Other possibilities??

Was actually wondering: are any of you keeping a list of unresolved questions? You know, for example, cause of the explosion/fire in #4, isotopes on the highly radioactive concrete piece, source of radiation jump in bunker, etc? I'm thinking it might be useful given that some info get to us so much later, or can you still "connect the dots" even without such a list?
 
  • #4,918
MadderDoc said:
They are not shadows from above (see attachment with another zoom in).

I think what you see is just how the building is built: steel reinforced concrete pillars and vertical girders producing a skeleton of rectangular fields, and to this skeleton plastered to its outside, a layer of rebar reinforced concrete. In case of an internal explosion, this outer layer tends to be blown away and apart where it is not protected from the inside, by the pillar girder structure. Therefore I'd say the very clean and sharp right hand side (except for the rebar!) is not a doorframe, is just the right pillar of that rectangular field.

Anyway, the apparent hole we have been looking at does not extend as far as to the right pillar you are looking at. If there has initially been a doorframe at the right side of the hole, then surely it is now completely gone, blown away by the later explosion.
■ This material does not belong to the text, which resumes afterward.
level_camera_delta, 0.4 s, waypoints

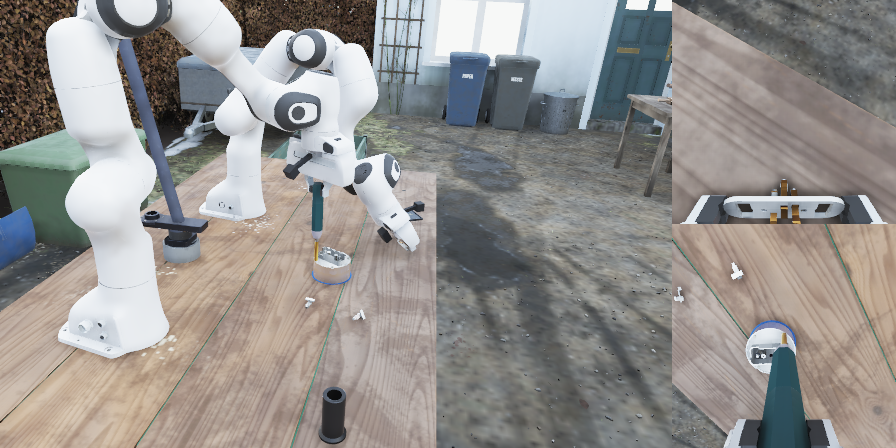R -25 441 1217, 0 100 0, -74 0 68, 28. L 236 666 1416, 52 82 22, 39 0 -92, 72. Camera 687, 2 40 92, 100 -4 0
A few shadows are visible.
 
  • #4,919
mscharisma said:
Was actually wondering: are any of you keeping a list of unresolved questions? You know, for example, cause of the explosion/fire in #4, isotopes on the highly radioactive concrete piece, source of radiation jump in bunker, etc? I'm thinking it might be useful given that some info get to us so much later, or can you still "connect the dots" even without such a list?

That's a good idea. I wonder if there is a way to do that so it is avilable for reference without searching through over 5000 posts. Maybe Borek or Astronuc can help us find a way to do it.
 
  • #4,920
mscharisma said:
Was actually wondering: are any of you keeping a list of unresolved questions? You know, for example, cause of the explosion/fire in #4, isotopes on the highly radioactive concrete piece, source of radiation jump in bunker, etc? I'm thinking it might be useful given that some info get to us so much later, or can you still "connect the dots" even without such a list?
Ultimately it comes down to:

1. How much and what fuel was damaged, and to what extent, in units 1, 2 and 3?

2. How much and what fuel was damaged, and to what extent, in Unit 4 SFP?

3. What damage is there to the containment structures of units 1, 2, 3 and 4?

4. What damage is there to the RPVs, feedwater systems, and all related piping systems of Units 1, 2, 3 and 4?

We won't know the answers until 1) the fuel is removed, 2) the contaminated water is removed from the containments, and 3) the containments are decontaminated sufficiently to inspect with high resolution cameras, if not in person.